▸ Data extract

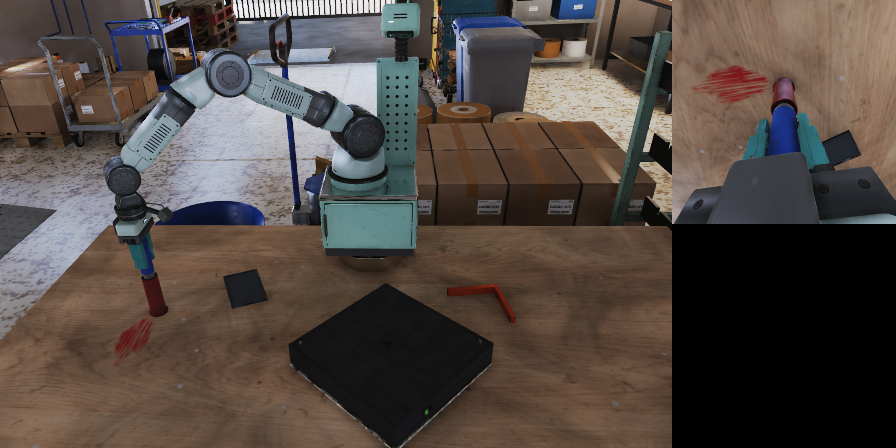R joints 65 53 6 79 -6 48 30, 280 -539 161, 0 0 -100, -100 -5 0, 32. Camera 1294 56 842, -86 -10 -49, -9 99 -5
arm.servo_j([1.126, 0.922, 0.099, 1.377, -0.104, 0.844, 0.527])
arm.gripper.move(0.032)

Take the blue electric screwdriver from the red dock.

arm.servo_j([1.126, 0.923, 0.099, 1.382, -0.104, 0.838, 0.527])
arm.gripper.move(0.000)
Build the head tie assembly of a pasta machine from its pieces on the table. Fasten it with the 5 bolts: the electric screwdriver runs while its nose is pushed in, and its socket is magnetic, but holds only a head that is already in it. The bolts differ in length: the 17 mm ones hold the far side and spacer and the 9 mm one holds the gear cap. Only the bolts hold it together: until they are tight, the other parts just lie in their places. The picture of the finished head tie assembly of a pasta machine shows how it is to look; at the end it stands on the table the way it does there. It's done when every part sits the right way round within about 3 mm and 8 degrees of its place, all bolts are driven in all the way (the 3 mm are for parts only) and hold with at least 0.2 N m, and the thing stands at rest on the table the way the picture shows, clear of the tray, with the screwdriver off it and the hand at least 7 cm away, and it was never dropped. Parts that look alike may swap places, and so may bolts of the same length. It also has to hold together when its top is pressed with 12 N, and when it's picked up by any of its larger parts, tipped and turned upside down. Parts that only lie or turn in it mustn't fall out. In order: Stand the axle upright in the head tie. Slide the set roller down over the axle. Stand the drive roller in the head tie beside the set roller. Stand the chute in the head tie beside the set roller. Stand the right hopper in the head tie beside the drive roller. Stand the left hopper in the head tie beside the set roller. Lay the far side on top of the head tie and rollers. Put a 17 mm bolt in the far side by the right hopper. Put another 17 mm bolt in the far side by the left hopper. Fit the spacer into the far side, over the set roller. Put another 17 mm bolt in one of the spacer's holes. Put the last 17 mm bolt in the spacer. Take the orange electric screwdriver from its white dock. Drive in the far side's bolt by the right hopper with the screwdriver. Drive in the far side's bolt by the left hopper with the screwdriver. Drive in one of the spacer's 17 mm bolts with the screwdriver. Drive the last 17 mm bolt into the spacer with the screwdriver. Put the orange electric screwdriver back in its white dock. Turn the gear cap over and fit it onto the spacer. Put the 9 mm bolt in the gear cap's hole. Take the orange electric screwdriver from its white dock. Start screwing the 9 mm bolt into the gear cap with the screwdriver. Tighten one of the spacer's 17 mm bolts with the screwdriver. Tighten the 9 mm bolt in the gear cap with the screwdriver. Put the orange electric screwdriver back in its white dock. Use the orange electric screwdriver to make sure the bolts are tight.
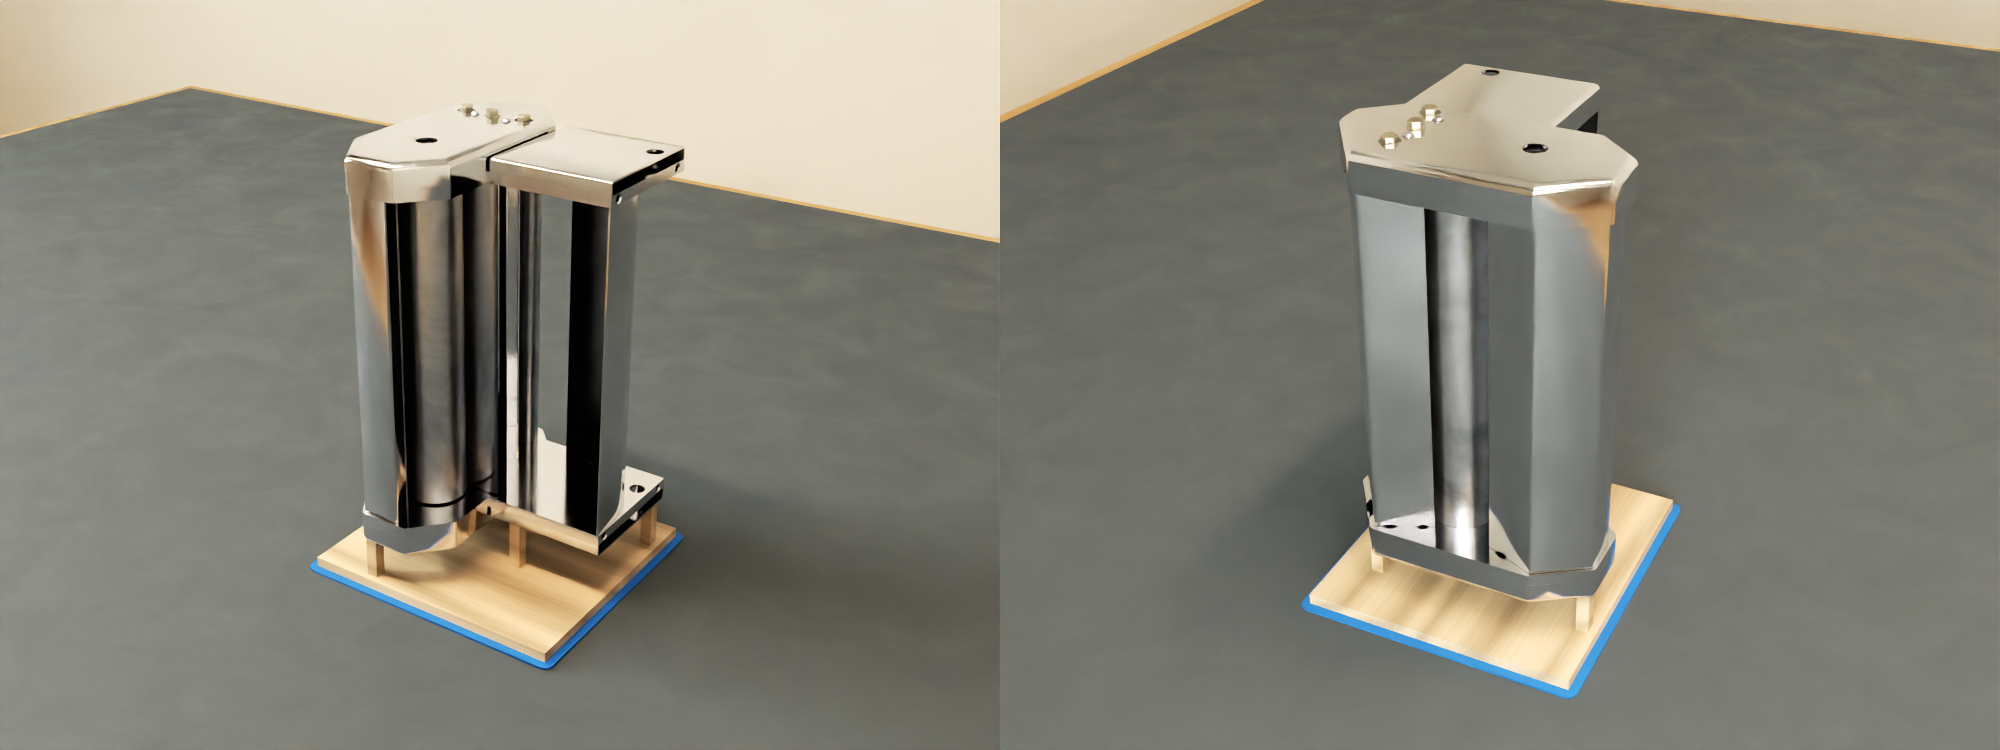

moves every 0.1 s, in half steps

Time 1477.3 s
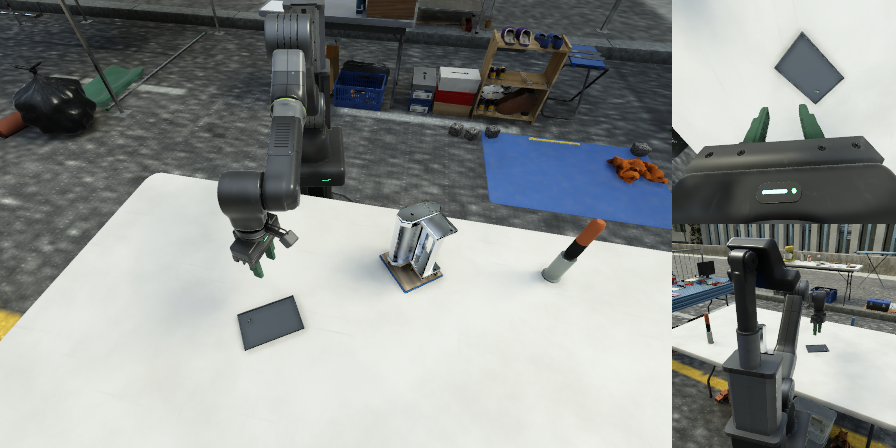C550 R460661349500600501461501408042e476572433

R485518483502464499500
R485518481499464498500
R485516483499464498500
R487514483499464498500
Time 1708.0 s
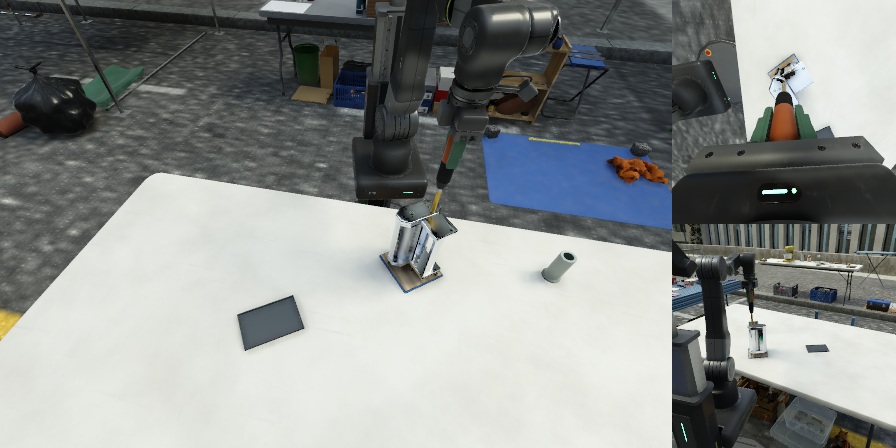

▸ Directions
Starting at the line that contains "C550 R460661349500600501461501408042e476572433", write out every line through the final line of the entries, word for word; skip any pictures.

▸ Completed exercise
C550 R460661349500600501461501408042e476572433

R485518483502464499500
R485518481499464498500
R485516483499464498500
R487514483499464498500
Time 1708.0 s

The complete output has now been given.